No wonder the Lib Dems are trying to stick to the bogus claim that these tax cuts reflect some special concern for the poorest. Over the next year, we are going to see schoolchildren taken out of schools as their families are forced to move due to Housing Benefit cuts; disabled people trapped in care homes and unable to see their families because of DLA cuts; and single parents forced to leave their jobs because of cuts to financial support with childcare.

Next time you see Nick Clegg or Tim Farron emoting about the Lib Dems’ concern for the poorest, remember: all of these personal and social tragedies are less of a priority for them than income tax cuts.

52 Responses to “How long can the Lib Dems claim their tax policy helps the poorest?”

  1. etonstifles

    RT @leftfootfwd: How long can the Lib Dems claim their tax policy helps the poorest? http://bit.ly/fyf1BE by @TimJHorton & Howard Reed

  2. Jimmy

    Another brilliant piece from Tim Horton.

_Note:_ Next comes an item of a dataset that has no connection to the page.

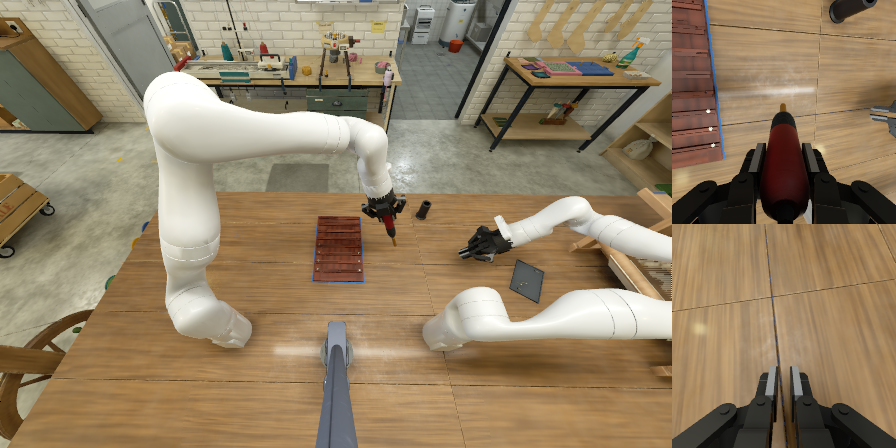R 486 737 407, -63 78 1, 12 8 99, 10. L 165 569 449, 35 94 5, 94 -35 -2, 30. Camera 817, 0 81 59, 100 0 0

Just when I thought my opinion of the Clegg-dems couldn’t get any lower….

  3. Will Straw

    Following Rachel Sylvester's Times op ed, @timjhorton & Howard Reed skewer idea that Lib Dems' tax policy is "fair" http://bit.ly/gfeLQT

  4. Chris Gudgin

    @hansguntersson RT @wdjstraw: …@timjhorton & Howard Reed skewer idea that Lib Dems' tax policy is "fair" http://t.co/orC7H5J

  5. Lewis Baston

    As the authors note, raising the threshold has a perfectly respectable Tory pedigree. Reggie Maudling as Chancellor did it in 1963. He saw it then as a more egalitarian and expansionary alternative to lowering the headline rate of income tax, which is what a lot of people on the backbenches and in the Treasury wanted him to do. Reggie took more people out of paying income tax than Clegg can dream of, and he didn’t do a regressive switch into purchase taxes either.